The oil industry may cut spending for a third straight year in 2017 as lower costs kick in and companies continue to grapple with weaker finances because of crude’s slump.
Investments in oil and gas fields are set to drop 24 percent to $450 billion this year, the International Energy Agency said in a report, deeper than the 17 percent decline estimated in February. Capital expenditure fell 25 percent last year, taking out more than $300 billion of spending in two years. Investments will have been cut for two consecutive years for the first time in 40 years, according to the Paris-based agency.
“There are no signs that companies plan to increase their upstream capital spending in 2017,” the IEA wrote in the report. “Many operators have revised downwards their 2016 capital spending guidance throughout the year and, as of September 2016, they plan to maintain 2017 investment at 2016 levels or even” reduce it further.
With an oil glut seen likely to persist until late 2017, companies including Royal Dutch Shell Plc and BP Plc are preparing for a prolonged downturn. Crude’s slump has hit their earnings and increased debt, while their credit ratings have been cut as the biggest companies continue to maintain their dividend payouts.
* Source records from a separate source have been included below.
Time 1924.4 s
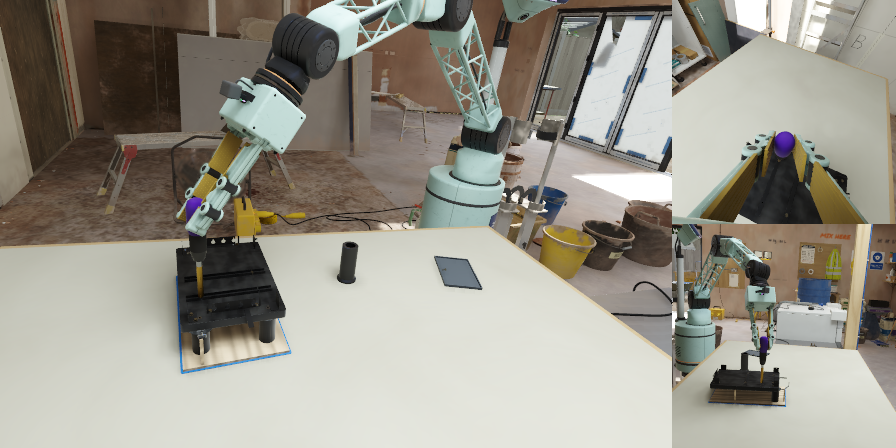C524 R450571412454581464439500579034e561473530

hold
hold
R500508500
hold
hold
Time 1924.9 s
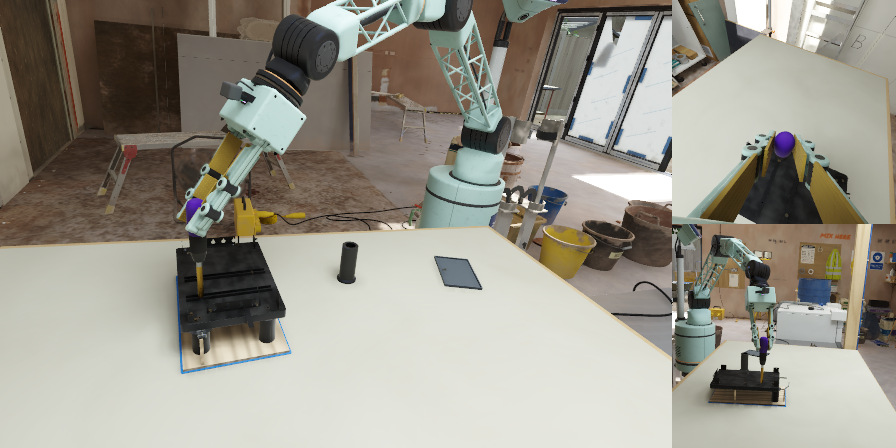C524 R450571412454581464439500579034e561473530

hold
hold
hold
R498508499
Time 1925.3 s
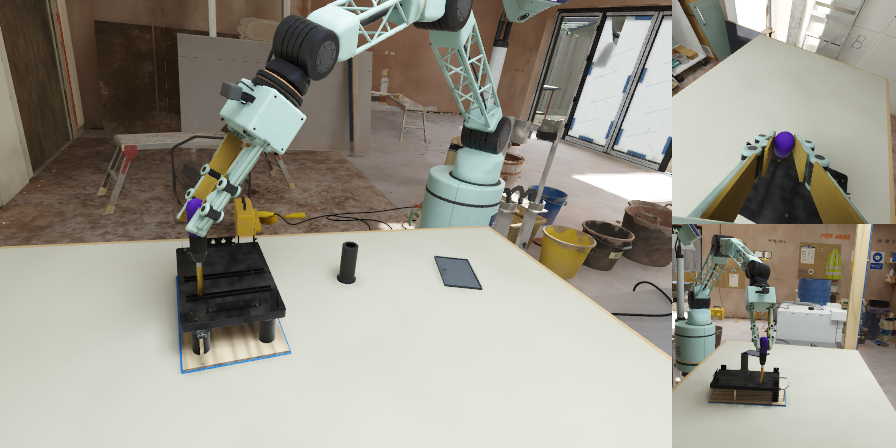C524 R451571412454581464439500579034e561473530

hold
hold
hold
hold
The curb on investment has meant they are spending less on finding new oil fields, driving discoveries to the lowest since 1947.
Exploration spending fell about 30 percent to less than $90 billion last year and is likely to drop further to about $65 billion this year, according to the report. Its share of total spending on oil and gas fields has dropped to 14 percent, the lowest in a decade.
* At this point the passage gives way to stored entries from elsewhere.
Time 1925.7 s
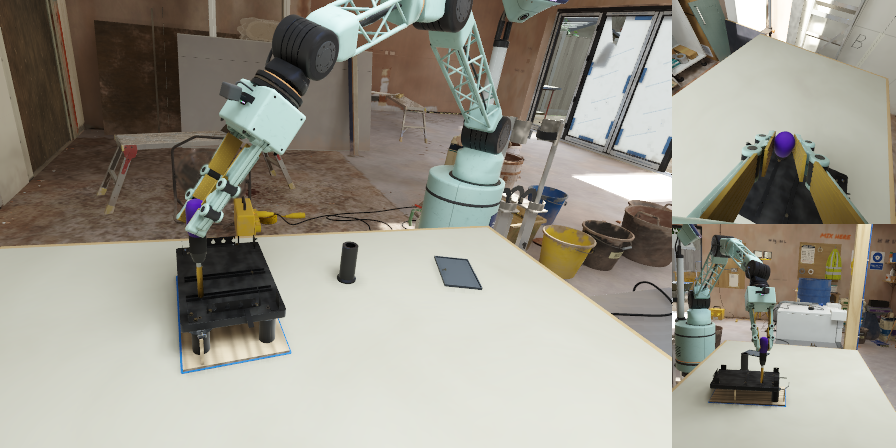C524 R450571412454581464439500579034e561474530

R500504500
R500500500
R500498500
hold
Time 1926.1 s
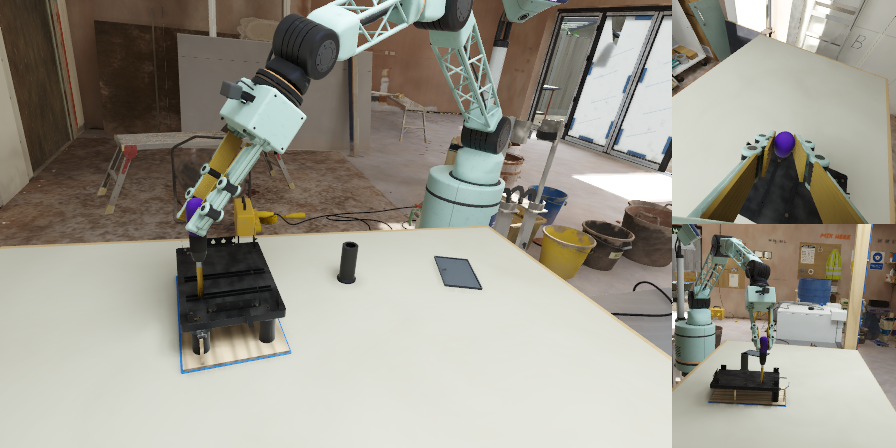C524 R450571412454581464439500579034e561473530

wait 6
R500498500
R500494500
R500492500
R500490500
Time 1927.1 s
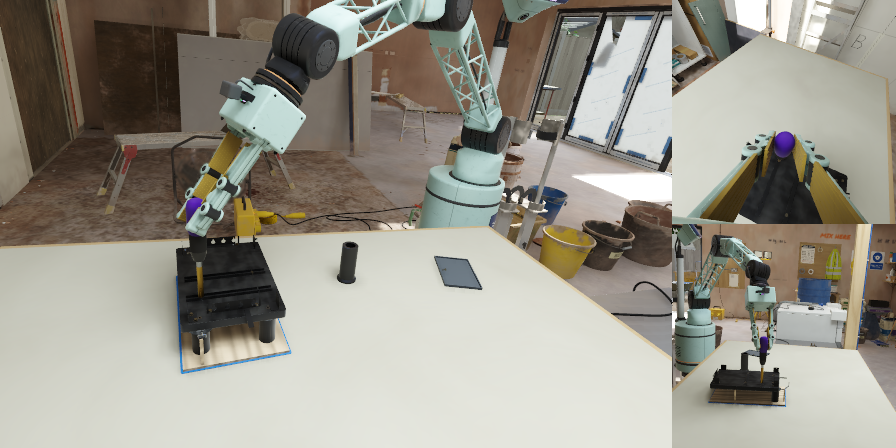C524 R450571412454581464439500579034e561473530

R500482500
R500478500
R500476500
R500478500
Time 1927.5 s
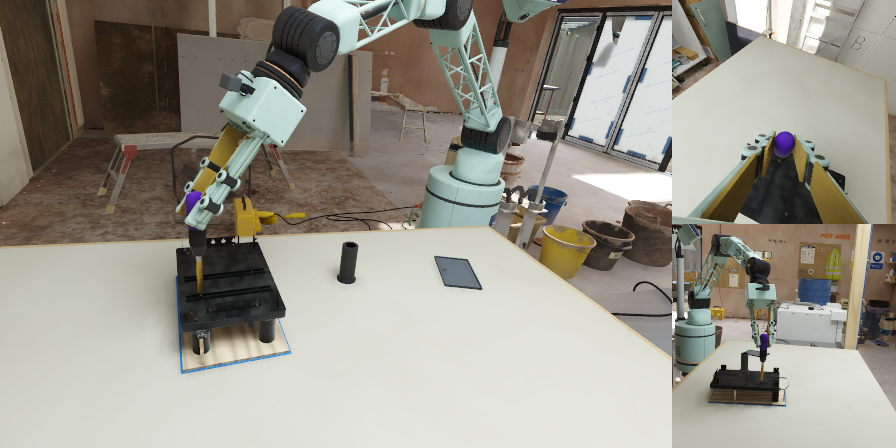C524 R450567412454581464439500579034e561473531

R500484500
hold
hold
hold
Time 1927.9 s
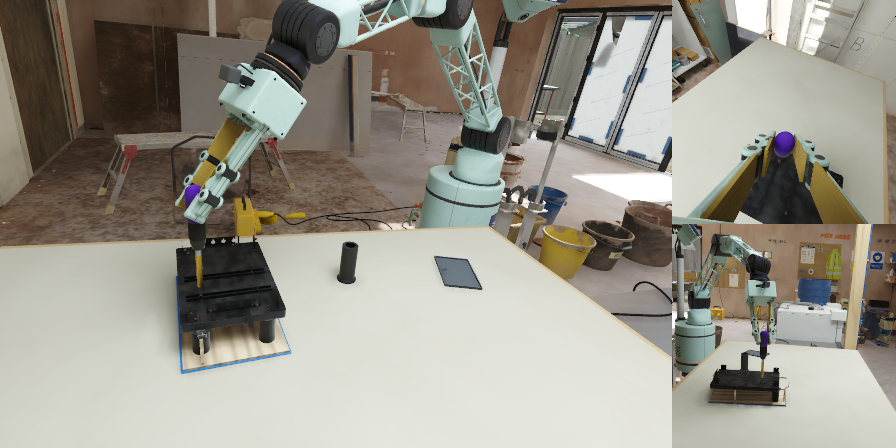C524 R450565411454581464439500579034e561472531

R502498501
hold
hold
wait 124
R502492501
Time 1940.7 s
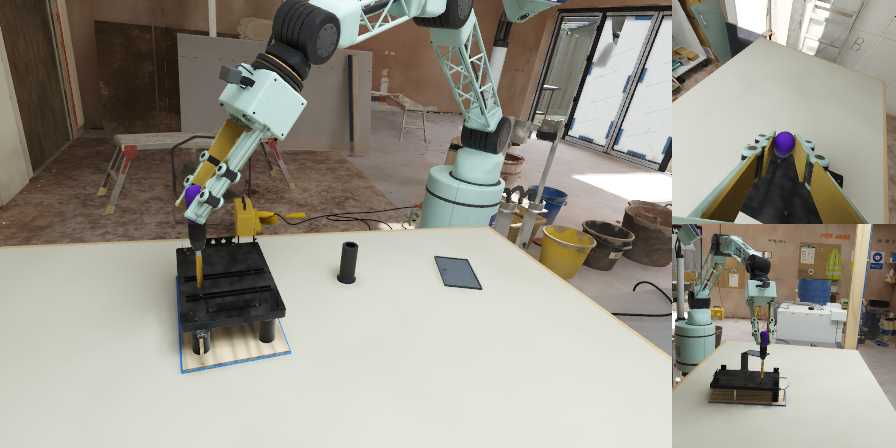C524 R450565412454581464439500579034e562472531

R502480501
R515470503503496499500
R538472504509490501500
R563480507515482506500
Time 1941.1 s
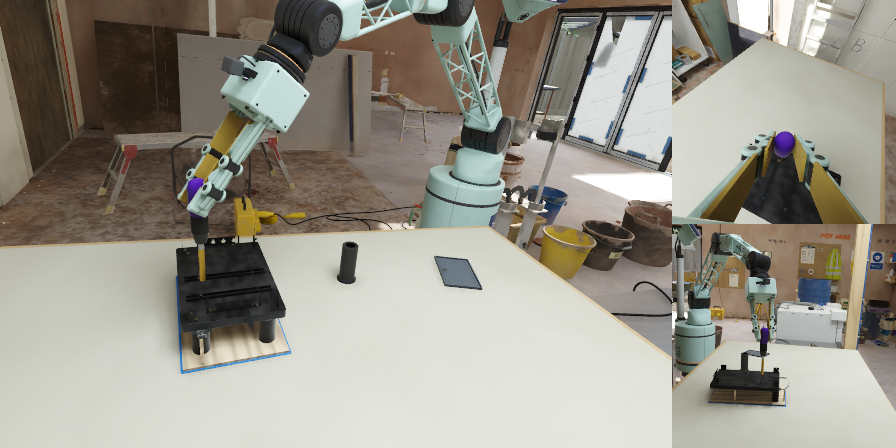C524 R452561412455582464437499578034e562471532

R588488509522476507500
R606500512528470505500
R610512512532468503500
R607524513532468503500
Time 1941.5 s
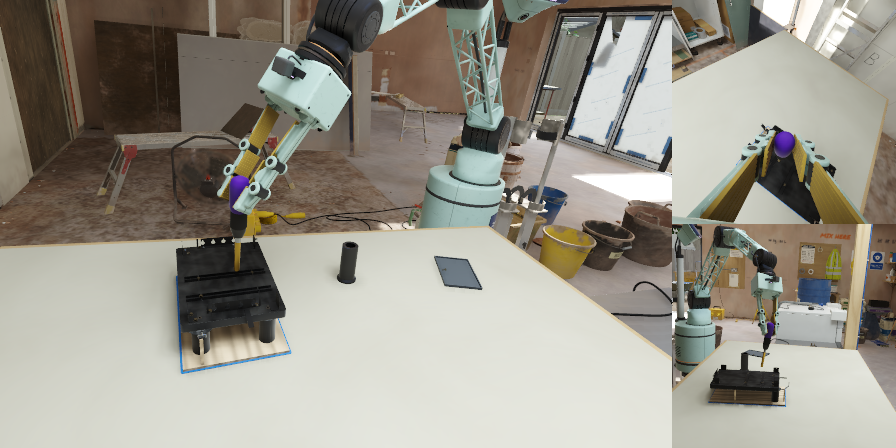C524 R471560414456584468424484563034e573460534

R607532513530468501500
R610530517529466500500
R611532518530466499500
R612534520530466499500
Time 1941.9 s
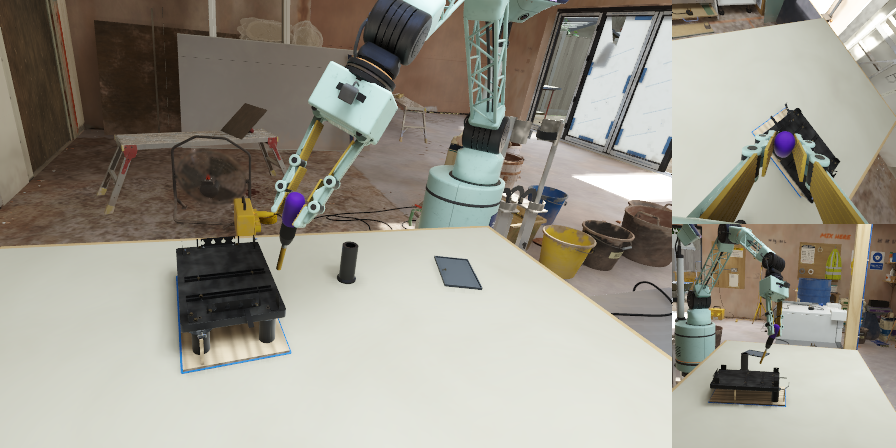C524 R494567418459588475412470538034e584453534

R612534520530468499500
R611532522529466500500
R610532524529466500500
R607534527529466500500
“Companies are putting more effort into developing proven reserves in order to sustain cash flows that had already been hit severely by lower oil prices,” the IEA said. “The impact of reduced spending on exploration usually materializes only several years later, while delaying or canceling an ongoing development project can have a more immediate impact on an oil company’s finances.”
In the boom years, when oil prices rose from about $25 a barrel at the turn of this century to over $100 in 13 years, companies allowed costs to swell as they looked to add reserves and production. Between 2000 and 2014, investments in oil and gas fields increased almost fivefold and capital spending grew 12 percent on average per year, according to the IEA.
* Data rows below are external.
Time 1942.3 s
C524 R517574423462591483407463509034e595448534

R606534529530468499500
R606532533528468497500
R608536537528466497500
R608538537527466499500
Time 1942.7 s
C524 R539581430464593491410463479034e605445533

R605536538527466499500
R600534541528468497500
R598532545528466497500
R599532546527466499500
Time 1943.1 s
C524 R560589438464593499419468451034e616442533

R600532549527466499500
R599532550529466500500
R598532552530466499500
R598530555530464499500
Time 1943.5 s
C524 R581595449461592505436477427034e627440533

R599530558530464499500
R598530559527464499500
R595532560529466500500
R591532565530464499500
The current downturn is now forcing companies to take a long, hard look at their expenditure. Helping them are the lower costs of services and materials, which fell by 15 percent last year and are expected to decline 17 percent this year, according to the agency. Rig-rental rates will probably stay down because of oversupply, while low steel prices are reducing the cost of other equipment, BP Chief Executive Officer Bob Dudley said in July.
About two-thirds of the industry’s reduced spending is because of lower costs while companies stalling projects and work accounts for the remainder, according to the IEA. As oil prices rise in the future, costs would increase again, taking overall investments higher as well.
Brent crude has increased 27 percent this year after touching a 12-year low in January as production fell in the U.S. and demand rose, helping erase some of the oversupply. Still, average prices this year are less than half of what they were in 2014.
The IEA on Tuesday changed its view on the glut, saying the surplus in global oil markets will last for longer than previously thought, persisting into late 2017, as demand growth slows and supply proves resilient. It trimmed projections for global oil demand next year by 200,000 barrels a day to 97.3 million a day and reduced growth estimates for this year by 100,000 barrels a day to 1.3 million a day.